Abstract:
Warnings of severe weather with a lead time longer that two hours require the use of
skillful numerical weather prediction (NWP) models. In this study, we test the performance of
the Commonwealth Scientific and Industrial Research Organisation (CSIRO) Conformal Cubic Atmospheric
Model (CCAM) in simulating six high-impact weather events, with a focus on rainfall
predictions in South Africa.

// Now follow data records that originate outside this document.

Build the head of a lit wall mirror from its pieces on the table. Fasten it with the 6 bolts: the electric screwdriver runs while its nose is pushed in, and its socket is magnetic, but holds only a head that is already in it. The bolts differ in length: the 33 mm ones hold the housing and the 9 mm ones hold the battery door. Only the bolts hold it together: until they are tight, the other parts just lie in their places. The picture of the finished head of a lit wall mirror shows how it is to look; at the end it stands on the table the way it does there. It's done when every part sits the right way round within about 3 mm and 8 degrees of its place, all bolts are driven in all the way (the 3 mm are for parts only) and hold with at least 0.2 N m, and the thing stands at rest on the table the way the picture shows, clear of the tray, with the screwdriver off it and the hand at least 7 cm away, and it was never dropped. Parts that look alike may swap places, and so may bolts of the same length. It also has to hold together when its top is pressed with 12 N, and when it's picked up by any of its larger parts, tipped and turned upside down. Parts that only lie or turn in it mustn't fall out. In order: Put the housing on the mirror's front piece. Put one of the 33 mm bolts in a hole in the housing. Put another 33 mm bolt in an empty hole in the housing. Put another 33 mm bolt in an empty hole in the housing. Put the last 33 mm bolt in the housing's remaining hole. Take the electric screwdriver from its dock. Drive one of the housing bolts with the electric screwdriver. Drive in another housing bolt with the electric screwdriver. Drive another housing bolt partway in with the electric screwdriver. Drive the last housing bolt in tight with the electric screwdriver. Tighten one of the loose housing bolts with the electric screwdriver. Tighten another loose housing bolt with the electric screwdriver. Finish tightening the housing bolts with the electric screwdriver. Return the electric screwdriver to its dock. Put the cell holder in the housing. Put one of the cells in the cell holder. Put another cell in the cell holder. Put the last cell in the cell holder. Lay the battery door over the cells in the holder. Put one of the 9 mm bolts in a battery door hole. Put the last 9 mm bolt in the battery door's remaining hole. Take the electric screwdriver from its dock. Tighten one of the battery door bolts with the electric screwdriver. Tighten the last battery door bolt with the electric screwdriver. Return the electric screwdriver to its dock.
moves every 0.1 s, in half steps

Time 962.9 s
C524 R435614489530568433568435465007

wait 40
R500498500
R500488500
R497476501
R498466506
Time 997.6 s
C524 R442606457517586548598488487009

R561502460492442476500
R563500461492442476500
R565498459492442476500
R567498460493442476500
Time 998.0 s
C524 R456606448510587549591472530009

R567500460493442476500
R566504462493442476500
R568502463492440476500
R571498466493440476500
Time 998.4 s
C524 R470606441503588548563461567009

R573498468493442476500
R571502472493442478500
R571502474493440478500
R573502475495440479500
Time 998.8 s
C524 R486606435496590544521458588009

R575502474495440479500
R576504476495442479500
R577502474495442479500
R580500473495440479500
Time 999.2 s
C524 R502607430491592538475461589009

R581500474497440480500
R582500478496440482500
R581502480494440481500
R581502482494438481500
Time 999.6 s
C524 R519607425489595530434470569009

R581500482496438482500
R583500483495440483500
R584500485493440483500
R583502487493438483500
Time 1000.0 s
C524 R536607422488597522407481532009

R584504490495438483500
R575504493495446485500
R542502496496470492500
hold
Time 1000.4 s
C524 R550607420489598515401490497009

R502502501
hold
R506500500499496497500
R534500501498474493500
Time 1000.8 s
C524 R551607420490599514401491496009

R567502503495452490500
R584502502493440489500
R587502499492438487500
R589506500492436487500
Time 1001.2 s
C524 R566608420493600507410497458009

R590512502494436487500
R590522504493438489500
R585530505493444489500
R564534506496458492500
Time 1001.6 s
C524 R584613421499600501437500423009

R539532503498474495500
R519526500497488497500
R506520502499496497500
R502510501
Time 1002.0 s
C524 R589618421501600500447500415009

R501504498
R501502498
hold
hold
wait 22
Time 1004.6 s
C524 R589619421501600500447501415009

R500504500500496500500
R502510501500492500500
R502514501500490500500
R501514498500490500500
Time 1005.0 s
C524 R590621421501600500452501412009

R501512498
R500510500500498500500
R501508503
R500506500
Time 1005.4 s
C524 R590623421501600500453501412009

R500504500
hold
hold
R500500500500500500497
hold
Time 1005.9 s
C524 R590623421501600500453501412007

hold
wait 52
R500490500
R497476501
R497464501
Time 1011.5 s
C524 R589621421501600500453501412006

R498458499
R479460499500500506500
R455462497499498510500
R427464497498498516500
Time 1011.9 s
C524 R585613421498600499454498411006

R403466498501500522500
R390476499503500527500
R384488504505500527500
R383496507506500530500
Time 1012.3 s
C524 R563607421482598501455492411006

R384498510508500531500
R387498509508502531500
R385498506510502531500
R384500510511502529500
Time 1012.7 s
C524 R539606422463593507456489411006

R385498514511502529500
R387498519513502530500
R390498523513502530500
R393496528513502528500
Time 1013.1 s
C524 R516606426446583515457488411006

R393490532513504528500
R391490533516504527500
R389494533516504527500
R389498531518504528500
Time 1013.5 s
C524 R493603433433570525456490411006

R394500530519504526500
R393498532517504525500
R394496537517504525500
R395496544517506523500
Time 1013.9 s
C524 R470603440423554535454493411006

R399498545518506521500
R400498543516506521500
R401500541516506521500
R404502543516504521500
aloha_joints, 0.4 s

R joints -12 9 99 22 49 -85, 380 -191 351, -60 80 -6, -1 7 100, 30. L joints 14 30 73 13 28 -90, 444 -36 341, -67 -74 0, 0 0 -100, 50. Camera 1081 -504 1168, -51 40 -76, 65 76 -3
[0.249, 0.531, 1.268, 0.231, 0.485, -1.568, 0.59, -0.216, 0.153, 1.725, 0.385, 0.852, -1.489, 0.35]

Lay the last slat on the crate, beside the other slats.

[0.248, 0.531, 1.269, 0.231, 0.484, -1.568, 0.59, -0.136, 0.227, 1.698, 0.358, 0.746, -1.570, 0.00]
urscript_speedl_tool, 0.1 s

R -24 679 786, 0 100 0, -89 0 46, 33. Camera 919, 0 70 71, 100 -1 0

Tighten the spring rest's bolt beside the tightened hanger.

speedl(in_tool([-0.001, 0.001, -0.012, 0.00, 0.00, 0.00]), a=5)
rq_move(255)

The selected events are tropical cyclone Dineo (16 February 2017), the
Cape storm (7 June 2017), the 2017 Kwa-Zulu Natal (KZN) floods (10 October 2017), the 2019 KZN
floods (22 April 2019), the 2019 KZN tornadoes (12 November 2019) and the 2020 Johannesburg floods
(5 October 2020). Three configurations of CCAM were compared: a 9 km grid length (MN9km) over
southern Africa nudged within the Global Forecast System (GFS) simulations, and a 3 km grid length
over South Africa (MN3km) nudged within the 9 km CCAM simulations. The last configuration
is CCAM running with a grid length of 3 km over South Africa, which is nudged within the GFS
(SN3km). The GFS is available with a grid length of 0.25 , and therefore, the configurations allow
us to test if there is benefit in the intermediate nudging at 9 km as well as the effects of resolution
on rainfall simulations. The South AfricanWeather Service (SAWS) station rainfall dataset is used
for verification purposes. All three configurations of CCAM are generally able to capture the spatial
pattern of rainfall associated with each of the events. However, the maximum rainfall associated
with two of the heaviest rainfall events is underestimated by CCAM with more than 100 mm. CCAM
simulations also have some shortcomings with capturing the location of heavy rainfall inland and
along the northeast coast of the country. Similar shortcomings were found with other NWP models
used in southern Africa for operational forecasting purposes by previous studies. CCAM generally
simulates a larger rainfall area than observed, resulting in more stations reporting rainfall. Regarding
the different configurations, they are more similar to one another than observations, however, with some suggestion that MN3km outperforms other configurations, in particular with capturing the
most extreme events. The performance of CCAM in the convective scales is encouraging, and further
studies will be conducted to identify areas of possible improvement.